Modeling of solid phase sedimentation during directional solidification in a side cooled cavity

The purpose of this paper is to present a new numerical approach for modeling the multi‐phase flow during an alloy solidification process. In many solidification processes, advection of solid may have a dramatic effect on bulk convection field as well as on the solid front growth and hence on the macro‐segregation pattern. In the present work, a numerical model is developed to simulate directional solidification in presence of melt convection as well as solid advection in the form of sedimentation. A 2D cavity filled with hyper‐eutectic aqueous ammonium chloride solution (25 wt.% of ammonium chloride) being chilled from one of the side walls has been chosen as the model problem for the numerical simulation.

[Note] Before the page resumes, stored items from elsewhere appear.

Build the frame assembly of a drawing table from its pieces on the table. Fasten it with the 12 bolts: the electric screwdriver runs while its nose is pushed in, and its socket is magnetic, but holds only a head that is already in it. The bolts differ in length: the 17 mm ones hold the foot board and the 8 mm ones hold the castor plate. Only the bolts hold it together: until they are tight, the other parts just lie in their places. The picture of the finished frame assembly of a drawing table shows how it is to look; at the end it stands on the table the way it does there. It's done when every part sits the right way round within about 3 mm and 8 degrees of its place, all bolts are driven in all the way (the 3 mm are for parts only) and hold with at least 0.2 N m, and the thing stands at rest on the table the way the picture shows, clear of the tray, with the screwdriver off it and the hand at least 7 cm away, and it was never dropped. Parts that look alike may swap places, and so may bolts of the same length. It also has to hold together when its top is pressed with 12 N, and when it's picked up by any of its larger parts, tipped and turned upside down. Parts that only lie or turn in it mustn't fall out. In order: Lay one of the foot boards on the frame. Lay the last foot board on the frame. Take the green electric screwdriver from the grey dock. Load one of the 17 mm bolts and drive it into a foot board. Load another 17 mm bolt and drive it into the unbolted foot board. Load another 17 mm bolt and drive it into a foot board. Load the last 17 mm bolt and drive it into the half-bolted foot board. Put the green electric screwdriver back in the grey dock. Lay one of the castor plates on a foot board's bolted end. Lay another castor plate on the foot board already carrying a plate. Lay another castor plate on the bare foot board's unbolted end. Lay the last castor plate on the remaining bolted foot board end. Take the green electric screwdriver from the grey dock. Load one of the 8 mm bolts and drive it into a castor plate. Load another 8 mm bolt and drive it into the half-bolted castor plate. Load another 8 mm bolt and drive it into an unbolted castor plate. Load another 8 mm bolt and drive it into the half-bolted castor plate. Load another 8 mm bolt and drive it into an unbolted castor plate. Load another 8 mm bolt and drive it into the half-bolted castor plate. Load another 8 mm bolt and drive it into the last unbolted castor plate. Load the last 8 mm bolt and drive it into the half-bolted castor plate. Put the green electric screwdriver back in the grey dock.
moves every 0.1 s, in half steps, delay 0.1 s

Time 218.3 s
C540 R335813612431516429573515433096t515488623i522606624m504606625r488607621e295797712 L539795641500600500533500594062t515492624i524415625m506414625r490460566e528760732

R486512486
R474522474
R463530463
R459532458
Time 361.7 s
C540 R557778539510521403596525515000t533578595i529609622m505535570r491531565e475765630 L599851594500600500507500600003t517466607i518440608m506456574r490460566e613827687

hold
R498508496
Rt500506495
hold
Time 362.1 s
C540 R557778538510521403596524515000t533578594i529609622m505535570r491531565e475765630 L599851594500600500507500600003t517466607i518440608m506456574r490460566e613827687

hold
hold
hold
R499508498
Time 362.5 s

A fixed grid volume averaging technique has been used for solving mass, momentum, energy, and species equation while taking into account the solid phase advection and local re‐melting. Two different criteria have been identified for the solid particles in the mushy zone to be mobile. These two criteria are represented by a critical solid fraction, and a critical velocity. Based on these two criteria, the mushy zone has been subdivided into two different regions namely, an immobile coherent zone consisting of packed equiaxed crystals and a mobile non‐coherent zone where the solid crystals are able to move.

The numerical results are compared with corresponding experimental observations.

The solid advection velocity and source terms dealing with solid velocity have been calculated using an explicit scheme, whereas the main conservation equations are solved using an implicit scheme.